Netty reckoned that every survivor of the camps must have cried at sometime in their life; whether from the grief of losing everything and everyone, or the joy of new-found freedom. However, Heini had never faltered in his stoical attitude to life and now she wondered at the depths of the scars this picture had reopened in her husband's soul.
Ignoring his silence she pressed on, "I've never asked you because I thought that if you wanted to talk about it you would. But now it’s different. This is affecting the both of us and I need to understand; can’t you see that? This has gone on for too long and I need to know.”
"You'll never understand, how could you? You don't know what it was like then."
"Heini, please, this has gone on too long" she pleaded. "Please."
Finally, after what seemed like an hour to Netty but had only been a couple of minutes, he nodded, "I don’t know where to begin."
"Why not start at the beginning, who is the man in the photo and what did he do to you?”
"The man in the photo?" he sounded almost surprised. She gripped his hand in encouragement and then quickly released it. Turning to face her, he paused to weigh his words.

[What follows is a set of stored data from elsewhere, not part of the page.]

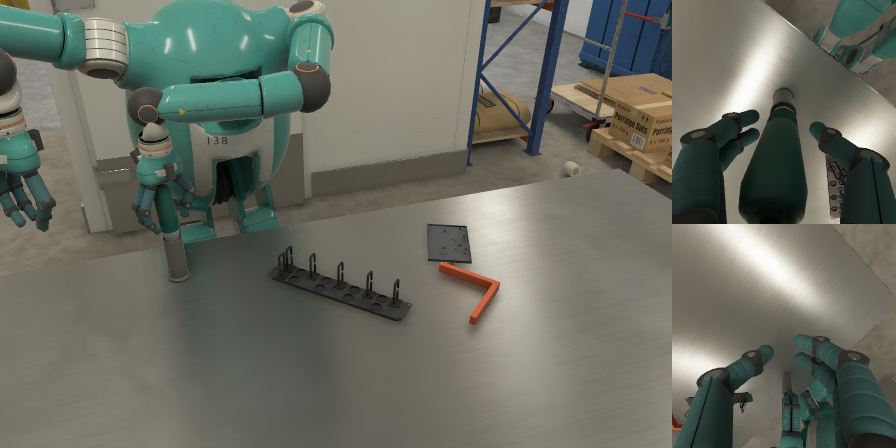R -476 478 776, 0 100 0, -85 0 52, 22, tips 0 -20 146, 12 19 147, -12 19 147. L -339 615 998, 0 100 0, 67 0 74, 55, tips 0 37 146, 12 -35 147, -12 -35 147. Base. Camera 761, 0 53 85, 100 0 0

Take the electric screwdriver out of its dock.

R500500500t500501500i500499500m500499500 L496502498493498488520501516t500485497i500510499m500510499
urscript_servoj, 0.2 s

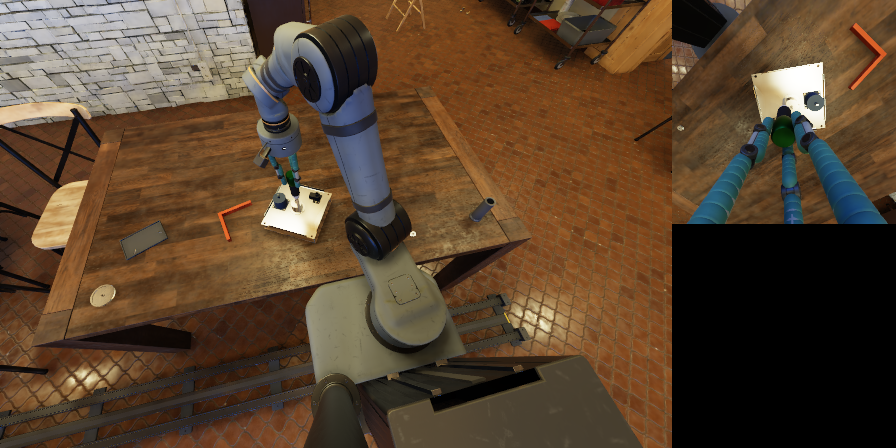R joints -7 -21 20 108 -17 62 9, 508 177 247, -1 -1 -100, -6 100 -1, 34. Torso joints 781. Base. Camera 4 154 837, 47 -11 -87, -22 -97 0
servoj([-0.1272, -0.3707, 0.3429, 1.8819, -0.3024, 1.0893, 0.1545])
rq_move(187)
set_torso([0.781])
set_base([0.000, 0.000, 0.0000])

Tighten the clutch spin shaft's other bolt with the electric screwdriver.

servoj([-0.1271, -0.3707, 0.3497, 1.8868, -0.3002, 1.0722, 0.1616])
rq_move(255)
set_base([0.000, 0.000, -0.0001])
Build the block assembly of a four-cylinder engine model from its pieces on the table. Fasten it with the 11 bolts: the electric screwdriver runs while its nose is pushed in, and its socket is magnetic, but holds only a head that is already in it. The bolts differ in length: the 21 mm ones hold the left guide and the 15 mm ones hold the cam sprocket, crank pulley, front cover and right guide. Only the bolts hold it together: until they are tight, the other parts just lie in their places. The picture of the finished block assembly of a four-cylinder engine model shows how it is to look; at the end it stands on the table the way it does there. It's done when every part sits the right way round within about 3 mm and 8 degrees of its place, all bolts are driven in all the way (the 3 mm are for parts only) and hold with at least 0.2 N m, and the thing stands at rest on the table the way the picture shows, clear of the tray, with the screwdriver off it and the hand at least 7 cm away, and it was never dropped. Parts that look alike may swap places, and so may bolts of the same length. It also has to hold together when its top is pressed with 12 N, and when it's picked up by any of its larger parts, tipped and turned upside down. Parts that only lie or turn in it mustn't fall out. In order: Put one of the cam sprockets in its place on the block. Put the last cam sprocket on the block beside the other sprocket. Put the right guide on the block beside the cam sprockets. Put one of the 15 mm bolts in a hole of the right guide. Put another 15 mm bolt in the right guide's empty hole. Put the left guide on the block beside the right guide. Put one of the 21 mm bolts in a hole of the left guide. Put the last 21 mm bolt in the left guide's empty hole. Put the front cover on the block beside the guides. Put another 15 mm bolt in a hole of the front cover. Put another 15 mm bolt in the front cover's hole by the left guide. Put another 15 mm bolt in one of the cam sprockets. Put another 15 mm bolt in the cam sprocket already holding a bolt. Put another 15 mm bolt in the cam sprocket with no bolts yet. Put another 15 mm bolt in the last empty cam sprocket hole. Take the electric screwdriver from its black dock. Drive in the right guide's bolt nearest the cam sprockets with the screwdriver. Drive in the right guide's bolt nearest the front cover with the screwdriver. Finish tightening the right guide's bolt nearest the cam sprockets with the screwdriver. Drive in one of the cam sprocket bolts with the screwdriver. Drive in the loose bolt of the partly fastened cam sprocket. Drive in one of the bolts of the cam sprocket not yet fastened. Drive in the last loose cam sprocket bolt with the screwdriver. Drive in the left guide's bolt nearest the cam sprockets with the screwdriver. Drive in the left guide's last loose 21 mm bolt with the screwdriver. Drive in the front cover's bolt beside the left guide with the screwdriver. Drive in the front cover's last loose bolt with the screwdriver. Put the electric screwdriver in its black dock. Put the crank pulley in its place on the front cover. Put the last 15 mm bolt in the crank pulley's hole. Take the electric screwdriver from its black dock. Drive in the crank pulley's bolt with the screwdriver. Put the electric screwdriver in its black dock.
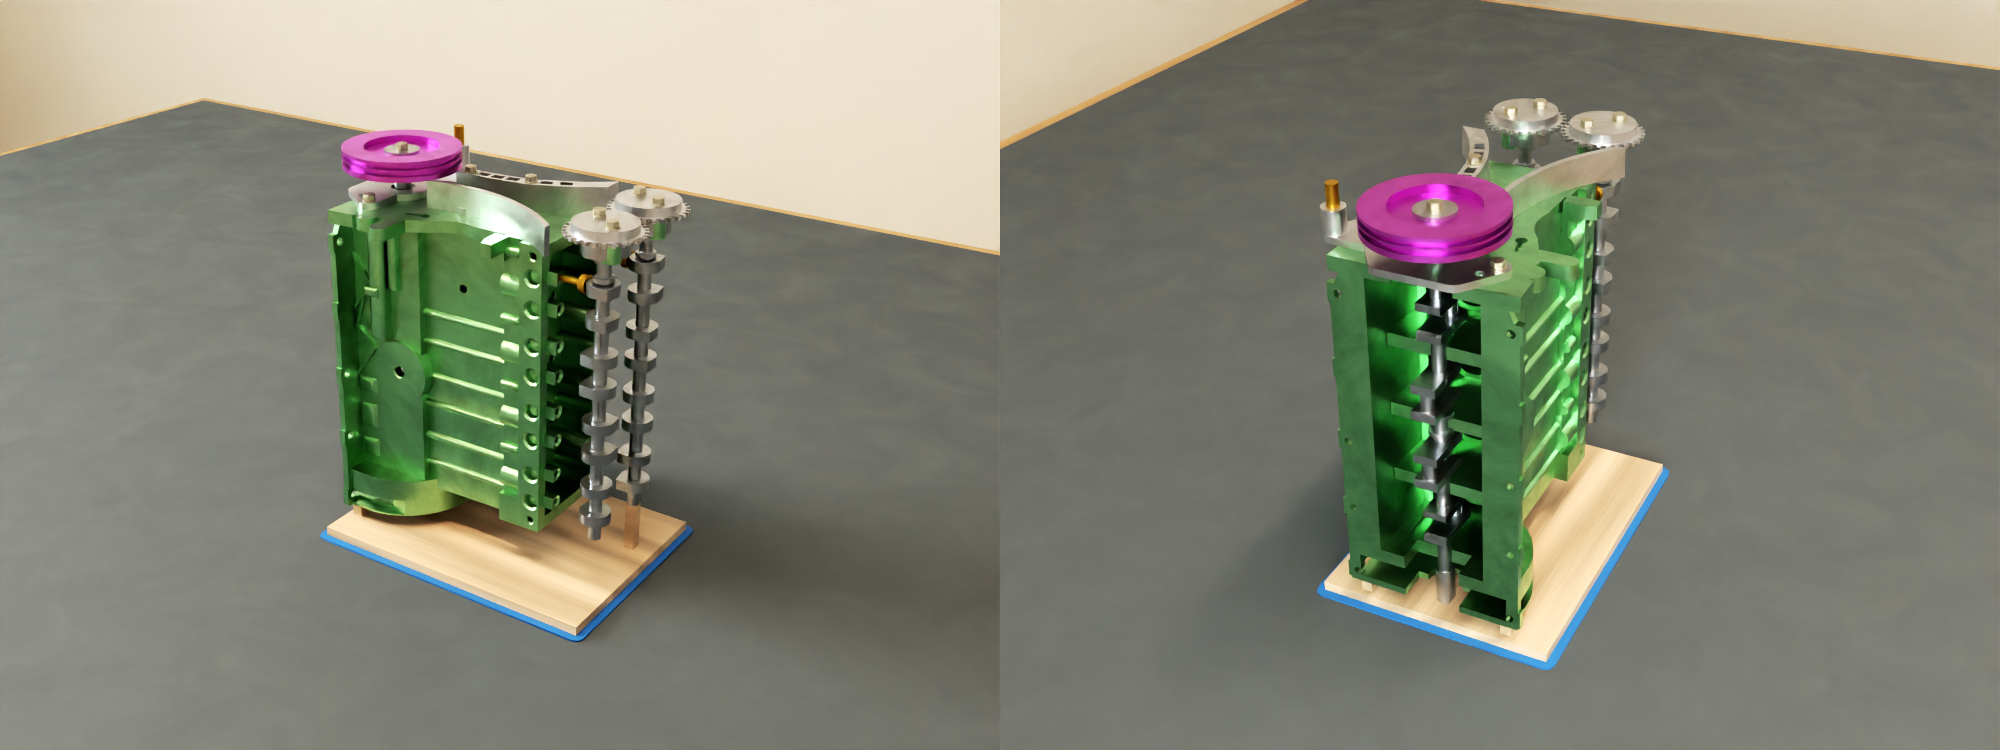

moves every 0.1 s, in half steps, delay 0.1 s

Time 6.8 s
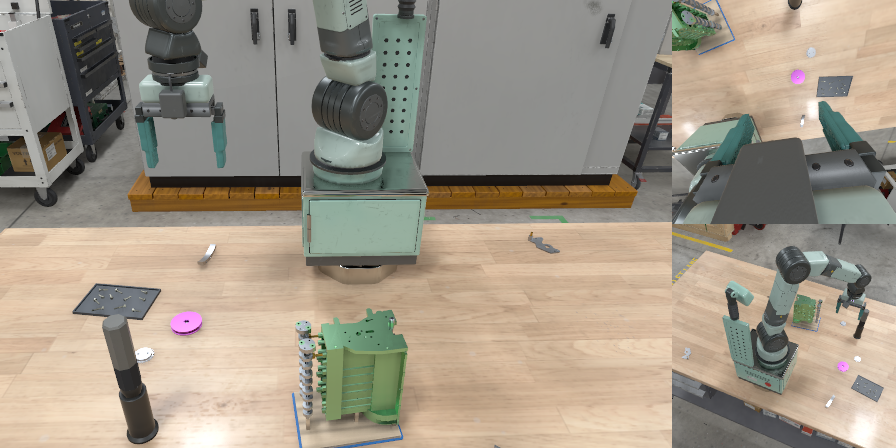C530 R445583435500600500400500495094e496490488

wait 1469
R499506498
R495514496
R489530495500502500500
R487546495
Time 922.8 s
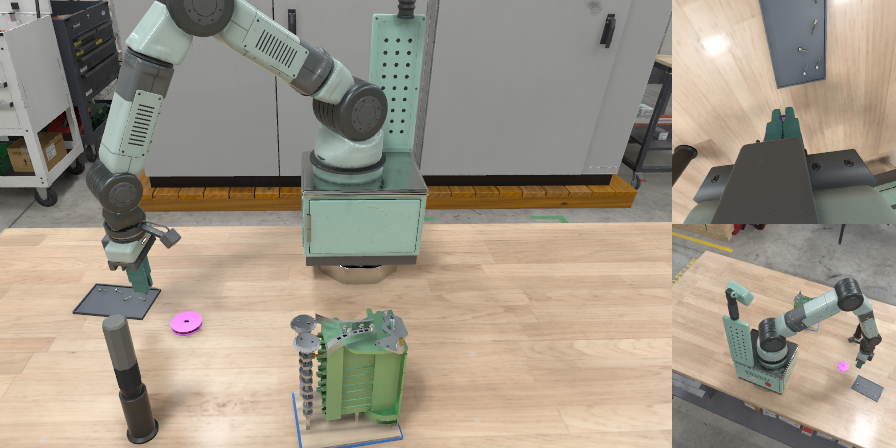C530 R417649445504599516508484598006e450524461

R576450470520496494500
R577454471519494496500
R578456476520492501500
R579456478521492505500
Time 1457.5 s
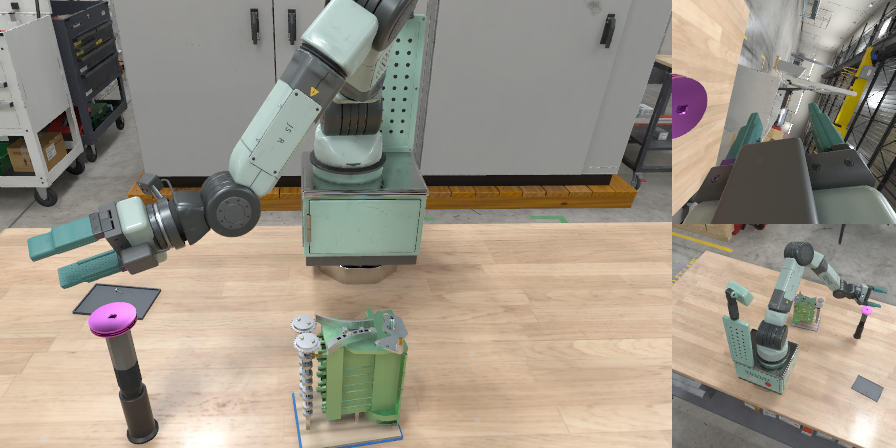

Netty felt the power of the moment. That somehow, after this, everything would be different between them; if he could just articulate his pain and make that final leap of trust. After the years of being woken by his nightmares, or scared by the strength of his silent anguish when too far into his cups, now finally she might have some answers.
"Tell me Heini, what did he do to you? It helps to talk about these things."
Heini nodded, resigned and beaten and yet still he said nothing.
Netty sighed deeply.
Then he spoke. "The man in the photo is a monster Netty, a monster in the guise of a man. A monster from a past life; just be thankful that you never met him." And with that he solemnly stood up and left his bewildered wife alone.
Four days after seeing the picture for the first time, a stranger rang the front door bell. Heini stayed in the living room, glued to an article about the Holocaust in Lithuania while Netty answered the door. He made out a muffled question and then distinctly heard her answer,
"Yes, he’s here. Oh certainly, please come in.”
The hairs on his neck spiked in alarm as he heard the clump of heavy shoes on the wooden floor. He lay the paper carefully down as the footsteps increased in volume.
With a familiar creak the door swung slowly open and a tall man in a trench coat walked in, followed by a uniformed policeman.
"Heinrich Gutenberg?" he asked, showing his warrant card.
Heini swallowed heavily, "Yes?”
"Also known as SS Oberscharführer Andreas Krause? Would you please accompany me to the station sir, we need to ask you a couple of questions.”